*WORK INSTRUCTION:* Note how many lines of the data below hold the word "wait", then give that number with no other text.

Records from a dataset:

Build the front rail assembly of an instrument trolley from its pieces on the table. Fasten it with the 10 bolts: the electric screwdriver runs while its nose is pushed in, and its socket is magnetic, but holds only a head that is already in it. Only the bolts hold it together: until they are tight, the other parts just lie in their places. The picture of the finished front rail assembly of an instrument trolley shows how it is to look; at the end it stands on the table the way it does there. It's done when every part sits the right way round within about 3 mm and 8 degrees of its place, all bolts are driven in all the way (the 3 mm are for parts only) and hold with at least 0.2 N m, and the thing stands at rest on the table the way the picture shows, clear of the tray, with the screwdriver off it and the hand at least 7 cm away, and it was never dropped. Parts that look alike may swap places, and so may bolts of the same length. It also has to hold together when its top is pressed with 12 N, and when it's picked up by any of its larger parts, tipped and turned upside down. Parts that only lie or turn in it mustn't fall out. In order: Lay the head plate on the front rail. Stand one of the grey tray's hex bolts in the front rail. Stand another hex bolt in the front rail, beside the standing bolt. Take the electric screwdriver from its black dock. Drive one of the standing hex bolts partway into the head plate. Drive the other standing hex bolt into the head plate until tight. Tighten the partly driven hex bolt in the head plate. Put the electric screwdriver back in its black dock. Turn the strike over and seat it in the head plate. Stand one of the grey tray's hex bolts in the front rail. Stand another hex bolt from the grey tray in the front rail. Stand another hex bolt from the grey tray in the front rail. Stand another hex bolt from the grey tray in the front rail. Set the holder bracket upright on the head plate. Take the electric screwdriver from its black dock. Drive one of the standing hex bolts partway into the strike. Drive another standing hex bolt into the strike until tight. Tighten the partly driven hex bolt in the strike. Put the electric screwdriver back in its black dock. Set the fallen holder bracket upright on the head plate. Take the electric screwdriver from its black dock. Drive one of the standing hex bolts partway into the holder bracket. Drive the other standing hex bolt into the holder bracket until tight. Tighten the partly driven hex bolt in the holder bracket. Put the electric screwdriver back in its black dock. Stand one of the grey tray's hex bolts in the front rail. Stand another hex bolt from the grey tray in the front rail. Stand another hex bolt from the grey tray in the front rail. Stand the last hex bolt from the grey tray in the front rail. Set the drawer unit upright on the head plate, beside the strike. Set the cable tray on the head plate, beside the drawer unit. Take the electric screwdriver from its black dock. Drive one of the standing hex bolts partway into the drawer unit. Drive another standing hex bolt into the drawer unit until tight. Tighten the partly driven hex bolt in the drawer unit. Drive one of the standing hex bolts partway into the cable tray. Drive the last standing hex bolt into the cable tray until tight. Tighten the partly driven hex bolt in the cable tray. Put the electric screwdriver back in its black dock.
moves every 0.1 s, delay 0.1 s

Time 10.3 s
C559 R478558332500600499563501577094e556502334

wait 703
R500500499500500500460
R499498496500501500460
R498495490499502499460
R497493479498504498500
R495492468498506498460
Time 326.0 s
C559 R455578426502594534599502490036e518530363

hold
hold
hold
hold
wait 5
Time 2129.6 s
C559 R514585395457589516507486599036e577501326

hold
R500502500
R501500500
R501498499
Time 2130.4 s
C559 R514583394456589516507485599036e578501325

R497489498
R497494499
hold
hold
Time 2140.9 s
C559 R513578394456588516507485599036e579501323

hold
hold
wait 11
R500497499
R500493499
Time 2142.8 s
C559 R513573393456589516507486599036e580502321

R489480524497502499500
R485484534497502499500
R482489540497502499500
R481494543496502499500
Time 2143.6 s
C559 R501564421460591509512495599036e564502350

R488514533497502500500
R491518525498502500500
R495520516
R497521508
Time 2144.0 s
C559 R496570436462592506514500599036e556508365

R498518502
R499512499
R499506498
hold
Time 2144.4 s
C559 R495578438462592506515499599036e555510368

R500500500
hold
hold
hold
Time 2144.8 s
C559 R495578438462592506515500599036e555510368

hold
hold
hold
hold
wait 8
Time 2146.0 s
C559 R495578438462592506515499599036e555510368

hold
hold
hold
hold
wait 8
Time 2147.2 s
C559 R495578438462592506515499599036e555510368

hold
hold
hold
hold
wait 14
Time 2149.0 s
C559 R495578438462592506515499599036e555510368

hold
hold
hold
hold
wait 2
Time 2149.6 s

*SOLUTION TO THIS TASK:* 7